• Sonuç bulunamadı

Eğitimin Kamu Harcamaları İçerisindeki Yeri

BÖLÜM 1: EĞİTİM HARCAMALARI, EKONOMİK BÜYÜME VE GELİR DAĞILIMININ KURAMSAL TEMELLERİ GELİR DAĞILIMININ KURAMSAL TEMELLERİ

1.1. Eğitim Harcamalarına İlişkin Kuramsal Açıklamalar

1.1.2. Eğitimin Kamusal Niteliği ve Kamu Harcamaları İçerisindeki Yeri

1.1.2.2. Eğitimin Kamu Harcamaları İçerisindeki Yeri

Toplum halinde yaşamaktan dolayı ortaya çıkan toplumsal ihtiyaçların karşılanması devletin görevidir. Devletin toplumsal ihtiyaçları karşılamak için yaptığı hizmetler ise kamu hizmeti olarak adlandırılır. İnsanların bir arada yaşamalarından doğan toplumsal ihtiyaçları karşılamak amacıyla, devlet tarafından yapılan harcamalara, kamu harcamaları denilmektedir.(Akdoğan, 2008: 60) Kamu harcamaları farklı kıstaslara göre sınıflandırılabilmektedir. Bunlar içerisinde en yaygın sınıflandırma idari ve fonksiyonel sınıflandırma ile ekonomik sınıflandırmadır (reel harcamalar-transfer harcamaları, cari harcamalar-yatırım harcamaları). Bu kısımda eğitim harcamaları bu iki sınıflandırma esas alınarak değerlendirilecektir.
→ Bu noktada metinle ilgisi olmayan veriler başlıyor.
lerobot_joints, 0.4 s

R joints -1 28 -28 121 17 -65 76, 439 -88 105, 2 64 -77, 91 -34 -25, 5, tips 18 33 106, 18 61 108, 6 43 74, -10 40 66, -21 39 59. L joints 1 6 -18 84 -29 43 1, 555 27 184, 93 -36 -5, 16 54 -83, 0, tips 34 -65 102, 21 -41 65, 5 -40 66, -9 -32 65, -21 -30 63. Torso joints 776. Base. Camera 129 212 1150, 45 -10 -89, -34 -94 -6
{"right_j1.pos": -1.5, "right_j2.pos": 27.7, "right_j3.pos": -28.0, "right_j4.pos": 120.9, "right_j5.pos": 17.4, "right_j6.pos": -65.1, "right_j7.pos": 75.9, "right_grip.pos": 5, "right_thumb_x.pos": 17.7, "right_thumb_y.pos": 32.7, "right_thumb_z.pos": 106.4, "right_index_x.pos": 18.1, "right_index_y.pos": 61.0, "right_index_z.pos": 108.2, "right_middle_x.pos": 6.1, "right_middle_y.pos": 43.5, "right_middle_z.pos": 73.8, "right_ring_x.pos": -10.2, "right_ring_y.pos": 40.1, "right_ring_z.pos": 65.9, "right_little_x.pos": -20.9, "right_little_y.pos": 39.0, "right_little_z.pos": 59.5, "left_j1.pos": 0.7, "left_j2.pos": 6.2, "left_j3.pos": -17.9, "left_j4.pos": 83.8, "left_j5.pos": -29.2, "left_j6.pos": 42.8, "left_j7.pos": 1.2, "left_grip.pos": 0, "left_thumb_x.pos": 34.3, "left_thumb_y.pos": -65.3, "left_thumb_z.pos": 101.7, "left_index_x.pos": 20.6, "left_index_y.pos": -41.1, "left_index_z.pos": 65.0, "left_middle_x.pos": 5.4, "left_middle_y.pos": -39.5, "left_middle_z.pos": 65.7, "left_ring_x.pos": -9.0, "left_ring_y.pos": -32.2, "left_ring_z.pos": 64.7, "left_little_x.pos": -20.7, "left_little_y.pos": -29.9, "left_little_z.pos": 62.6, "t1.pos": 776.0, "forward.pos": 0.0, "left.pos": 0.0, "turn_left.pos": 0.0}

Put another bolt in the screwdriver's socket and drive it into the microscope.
1.1.2.2.1. İdari Sınıflandırmada Eğitim Harcamaları

İdari sınıflandırma16

, kamu harcamalarının, harcamayı yapan kamu kurumunun ya da idari organın esas alınarak sınıflandırılmasıdır. Siyasi ya da bürokratik yönetim yetkisi temel ölçüt olarak kabul edilen (Pehlivan, 2008: 78) bu sınıflandırmada özellikle kamu kuruluşlarının bütçedeki sistematiği dikkate alınarak kuruluşlara göre harcamalar gösterilir. Örneğin harcamaların T.B.M.M., Cumhurbaşkanlığı, Başbakanlık, İçişleri Bakanlığı, Maliye Bakanlığı, Milli Eğitim Bakanlığı, YÖK vb. idari birimler arasında dağıtılması bu sınıflandırmanın esasını teşkil eder. İdari sınıflandırma bağlamında değerlendirildiğinde eğitim harcamalarının günümüzde birden fazla idari birim vasıtasıyla sunulduğu görülmektedir. Bu çerçevede eğitim harcamalarının Milli eğitim bakanlığı tarafından, YÖK ve Üniversiteler tarafından ve diğer bakanlıklar ya da kuruluşlar tarafından yapıldığı söylenebilir. Harcamayı yapan idari birimi esas alan bu sınıflandırma tek başına toplam eğitim harcamalarını ya da birimlere göre eğitim harcamalarını gösterme niteliğinden yoksundur.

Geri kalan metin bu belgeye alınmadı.